TradingKey - In the world of technology and investing, Artificial Intelligence (AI) is all the rage right now. That’s been mainly down the remarkable demand for computing power required to process the large language models (LLMs).
One of the hottest sectors that has seen an immediate benefit to this AI revolution is semiconductors. Advanced Micro Devices Inc (NASDAQ: AMD), otherwise known as “AMD”, is seen as one of the big chip players that could benefit from the AI revolution given it’s the second-largest vendor of data centre graphics processing units (GPUs) that are critical to training LLMs.
The semiconductor designer had high expectations from the market heading into its Q3 2024 earnings release, with the company reporting its numbers on Tuesday (29 October) after the market closed.
Unfortunately for shareholders, AMD’s share price fell 7% in after-hours trading following the release. Here’s why that was the case.
Revenue in line but weak guidance for Q4 2024
AMD delivered revenue in Q3 2024 of US$6.82 billion, an increase of 18% year-on-year from the year-ago period. That was slightly ahead of the market’s expectations and was towards the higher end of the previously-guided range from AMD’s management.
However, what caused the market’s disappointment was relatively tepid guidance for Q4 2024 revenue from management. AMD said it expects to post Q4 2024 revenue of around US$7.5 billion and this would represent a 22% year-on-year increase.
That projected growth was less than what the market was hoping for given the high expectations surrounding AMD’s AI-related business lines.

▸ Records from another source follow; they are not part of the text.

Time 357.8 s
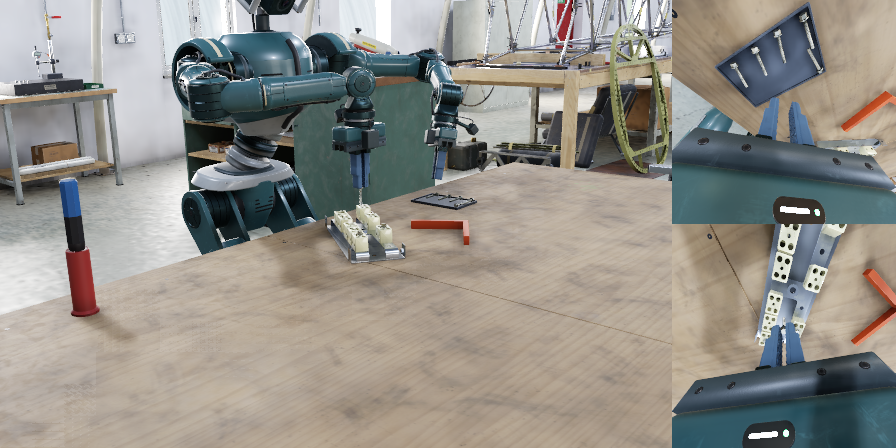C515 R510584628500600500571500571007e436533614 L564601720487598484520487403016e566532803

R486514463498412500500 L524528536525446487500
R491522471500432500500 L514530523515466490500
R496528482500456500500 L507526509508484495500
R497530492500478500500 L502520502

During the earnings call, CEO Lisa Su said that customer and partner interest for its new AI chip (MI235X) was high and that production shiopments were planned to start in the current quarter. AMD also stated that it expects US$5 billion in AI chip sales for 2024, up from its previous full-year forecast of US$4.5 billion.

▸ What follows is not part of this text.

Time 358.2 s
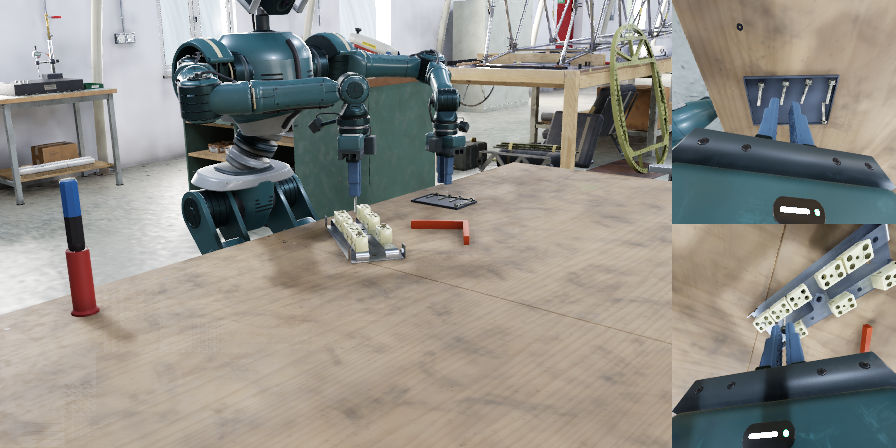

Data centre revenue growth still strong
AMD’s data centre segment posted record revenue for Q3 2024, notching up US$3.5 billion in sales – a 122% year-on-year increase from the same quarter in 2023. It was also a 25% quarter-on-quarter rise from the data centre revenue AMD recorded in Q2 2024.
The company said this growth was driven primarily by the strong ramp up in its AMD Instinct GPU shipments and growth in its AMD EPYC CPU sales.

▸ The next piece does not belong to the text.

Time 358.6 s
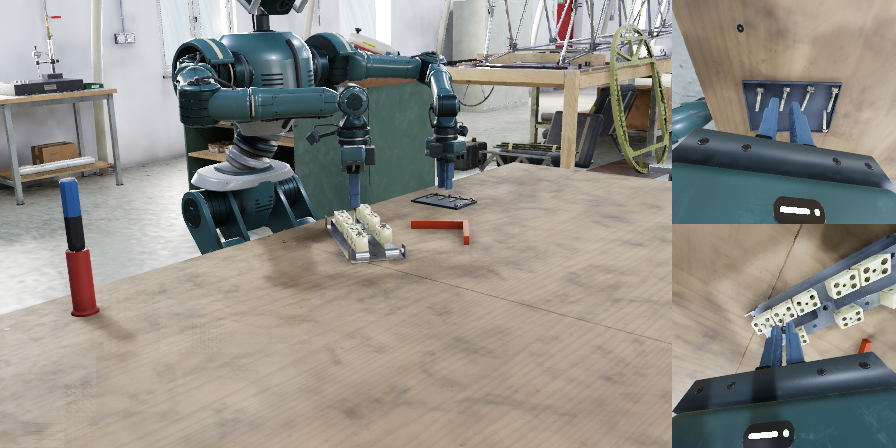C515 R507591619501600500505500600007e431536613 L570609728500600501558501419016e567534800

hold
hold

In AMD’s client segment, which includes its PC-related chips, the company saw revenue of US$1.9 billion for Q3 2024 – up 29% year-on-year and up 26% quarter-om-quarter. AMD revealed that it has partnered with Microsoft Corporation (NASDAQ: MSFT) and that AMD CPU-powered AI PCs will have Copilot+ enabled on them, with planned free upgrades due to start in November 2024.
Weaker sales in other business segments
The shine was taken off AMD’s data centre and client segments by weak performance in its gaming segment, which saw revenue fall 69% year-on-year to US$462 million in Q3 2024. That was down to a decrease in “semi-custom revenue” that includes custom chips for big game consoles like the PlayStation 5.
Meanwhile, revenue from AMD’s embedded segment – that includes less advanced and expensive chips for industry and other applications – fell 25% year-on-year to US$927 million as customers normalised their inventory levels, although quarter-on-quarter revenue was up 8% as demand improved in several of its end markets.
Investors will likely have to hear more positive developments from AMD on demand for chips in its data centre and client segments for the share price to climb further in the coming quarters. That’s because its year-to-date gain of around 20% (pre-results) is still far behind Nvidia Corp’s (NASDAQ: NVDA) 193% rise during the same period.